The fast development and omnipresence of technology brings great promises for the societal good but also a high level of uncertainty to future life. This uncertainty pushes self-directed learning to the fore since it helps people keep pace with the development and adapt to changes. Self-directed learning, taking responsibility to direct one’s own learning to meet personal goals, is fundamental to living and working in contemporary fast-changing society (Kranzow & Hyland, 2016; Morris, 2019). It is essential to learners’ academic success, engagement and life-long learning (Berger et al., 2021). Self-directed learning depends on both self-direction capacities to enable the overt management of the external learning environment and self-regulation capacities to facilitate the covert management of the cognitive and affective aspects of the internal learning environment (Pilling-Cormick & Garrison, 2007; Rashid & Asghar, 2016). Learners are often found to lack the necessary capacities to engage in self-directed learning (Canty et al., 2019; Gatewood, 2019). Thus, fostering self-directed learning strategies, skills and knowledge is an important educational objective.

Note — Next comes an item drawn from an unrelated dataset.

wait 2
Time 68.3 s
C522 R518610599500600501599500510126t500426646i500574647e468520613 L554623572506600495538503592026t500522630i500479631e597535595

It is important because it closely relates to essential 21st century skills and lifelong learning skills, which are critical for success in school and workplace. Digital technologies provide rich opportunities for the facilitation of self-directed learning since they make rich information and resources accessible and afford opportunities for independent inquiry and collaborative learning both inside and outside the classroom (Bonk & Lee, 2017; Lai, 2017). Understanding how digital technologies are and can be utilized to facilitate self-directed learning both inside and outside the classroom is an important research agenda.

Recent studies have shown that technology-rich learning environments can provide conducive learning environment for the development of learners’ self-regulated learning skills (Urbina et al., 2021; Sangsawang, 2020; Manganello et al., 2019). Technology use, social media use in particular, is also found to predict levels of self-directedness in learning (Rashid & Asghar, 2016). However, most of these studies have been conducted in the higher education and adult learning contexts. Self-directed learning among younger learners, the manifestation and influencing factors thereof, might be different from that of adult learners. Morris and Rohs (2021) conducted a scoping review of the potential of digital technology in supporting self-directed learning among children, and the review was only able to locate fourteen papers. Despite confirming the potential of digital technology in supporting children’s self-directed learning process, the authors noted the alarmingly limited research on children’s self-directed learning in technological environments in the formal educational contexts. The authors called for more research in the relationship of self-directed learning and technology among younger learners in both formal and informal learning contexts.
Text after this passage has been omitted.